В машине нас было несколько человек, но запом­нила я лишь трех. Прежде всего, мальчик лет вось­ми-десяти - Недзведский из деревни Воловица.

Его родителей, мелких помещиков (в кавычках, так как от помещиков-предков у них осталось пять-шесть десятин земли и полуразрушенная избушка на семью из пяти или больше человек), забрали ночью, а маль­чик гостил у бабушки в деревне Боксаны, верстах в пятнадцати от Сорок.

Теперь его, маленького и беспомощного, без шап­ки и пальто, чужие люди везли в чужую сторону, не­известно куда, и перепуганный ребенок посинел от слез и захлебывался от горя. Больно было смотреть на него!

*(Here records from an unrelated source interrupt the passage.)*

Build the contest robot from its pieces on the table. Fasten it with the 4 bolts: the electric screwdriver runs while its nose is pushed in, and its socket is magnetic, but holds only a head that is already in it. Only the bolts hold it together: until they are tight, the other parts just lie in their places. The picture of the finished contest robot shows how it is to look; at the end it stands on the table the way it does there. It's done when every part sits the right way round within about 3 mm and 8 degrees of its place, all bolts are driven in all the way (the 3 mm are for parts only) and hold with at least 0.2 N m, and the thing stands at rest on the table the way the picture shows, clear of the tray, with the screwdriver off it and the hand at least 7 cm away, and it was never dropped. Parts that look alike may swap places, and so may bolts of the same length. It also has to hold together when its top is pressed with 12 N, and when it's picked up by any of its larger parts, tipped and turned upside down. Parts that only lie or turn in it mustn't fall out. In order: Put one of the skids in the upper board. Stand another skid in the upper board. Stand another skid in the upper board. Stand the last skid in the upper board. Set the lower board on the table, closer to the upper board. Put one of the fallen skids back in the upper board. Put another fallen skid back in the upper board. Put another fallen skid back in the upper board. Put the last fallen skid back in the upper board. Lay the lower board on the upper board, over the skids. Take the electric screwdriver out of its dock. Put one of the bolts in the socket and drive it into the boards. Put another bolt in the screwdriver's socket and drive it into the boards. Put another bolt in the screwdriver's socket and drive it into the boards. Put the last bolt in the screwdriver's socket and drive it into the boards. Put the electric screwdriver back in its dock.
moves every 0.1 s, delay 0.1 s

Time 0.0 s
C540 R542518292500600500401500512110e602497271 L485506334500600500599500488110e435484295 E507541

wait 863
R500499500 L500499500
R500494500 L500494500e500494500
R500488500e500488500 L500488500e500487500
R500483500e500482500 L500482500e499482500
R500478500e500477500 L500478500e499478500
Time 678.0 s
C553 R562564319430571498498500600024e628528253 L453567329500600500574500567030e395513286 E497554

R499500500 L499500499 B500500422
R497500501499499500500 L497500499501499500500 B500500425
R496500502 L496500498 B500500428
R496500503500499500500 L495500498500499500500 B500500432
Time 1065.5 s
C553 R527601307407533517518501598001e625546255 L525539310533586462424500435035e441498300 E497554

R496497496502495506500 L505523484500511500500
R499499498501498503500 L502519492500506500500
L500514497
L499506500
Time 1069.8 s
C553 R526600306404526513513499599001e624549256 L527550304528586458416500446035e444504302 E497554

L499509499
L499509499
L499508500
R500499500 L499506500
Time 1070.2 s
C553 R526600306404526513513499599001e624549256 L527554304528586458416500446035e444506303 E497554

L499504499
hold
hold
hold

Но и другие две девочки производили не менее жалкое впечатление: они были в белых бальных пла­тьицах и в белых же туфельках на высоких каблуч­ках. Это были сестры, окончившие среднюю школу: сегодня у них был «белый бал» - первый бал в их жиз­ни, к которому они так готовились и первый раз в жизни одели высокие каблучки и сделали прическу.

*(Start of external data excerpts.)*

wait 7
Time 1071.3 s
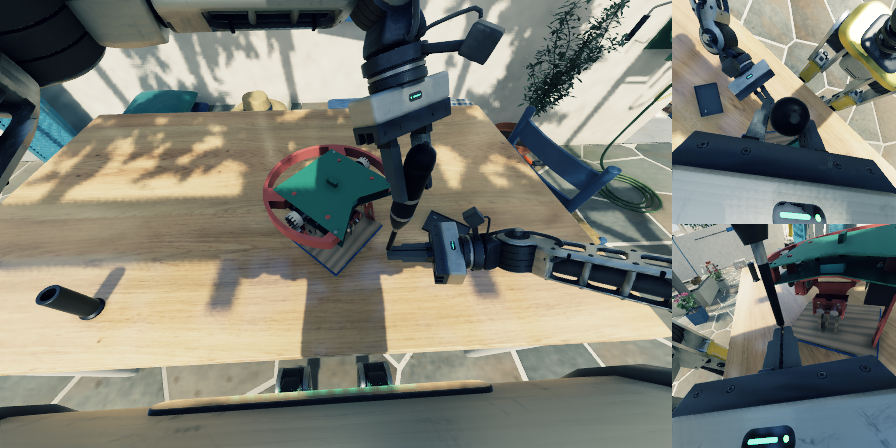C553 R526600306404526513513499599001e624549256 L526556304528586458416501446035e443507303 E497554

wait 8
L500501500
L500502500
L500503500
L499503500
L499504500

Они жались друг к другу и цеплялись вдвоем за па­тефон с десятком пластинок - все их имущество. Взяли их прямо с бала. Где родители, они не знали. Они не плакали, а только дрожали мелкой дрожью, хотя июньский день был очень жаркий.

Машина тронулась. Я перекрестилась. Это получи­лось как-то инстинктивно.

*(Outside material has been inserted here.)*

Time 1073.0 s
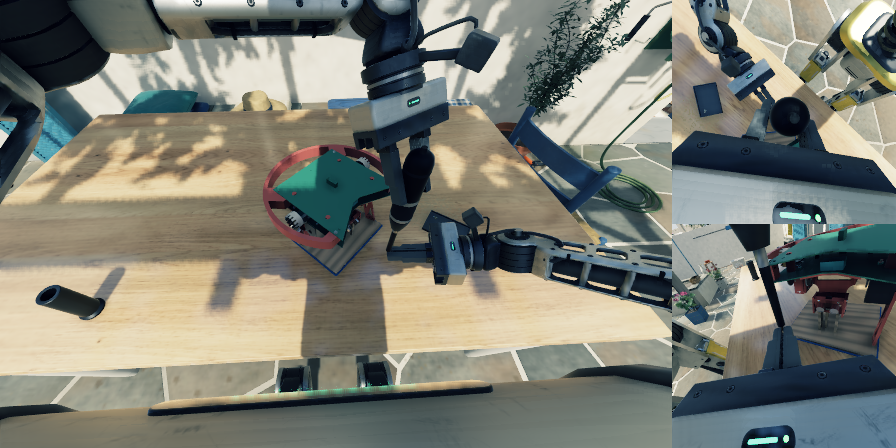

Быстро убегала назад дорога. Я не глядела назад: меня некому было провожать... Жадно смотрела я на Днестр, на деревья, на меловую гору, ярко освещен­ную солнцем. Каждая пядь этой земли была связана с моим прошлым. Вот машина взобралась на гору и выр­валась напрямую, в сторону Стырлицкого леса. Теперь я смотрела туда, на запад, где за дубовым Шиманским лесом должны показаться они, наши любимые дубы-гиганты.

Прощайте, родные! Прощай, маяк моей молодости! С самого детства, откуда бы я ни возвращалась, эти два дуба, кроны которых издалека летом сливались в шар -весь кружевной зимой - всегда наполняли мое сердце теплом родного дома, теплом родительской любви. Те­перь у их подножия лишь папина могила, которой я по­клонилась в последний раз в пасхальную ночь. Тогда было сыро: пахло прошлогодней листвой и молодой травкой. Теперь сухой ветер бьет в лицо, и кажется, что дубы, затянутые дымкой, дрожат.

В последний раз я их увидела, когда машина с ревом ползла в гору. Затем они скрылись из вида. Обрыва­лась пуповина, связывавшая меня с родиной. Не той, о которой произносят напыщенные речи, а той, чью зем­лю нельзя унести на подметках своих башмаков.

Прощай, Цепилово! Все мое прошлое, прощай!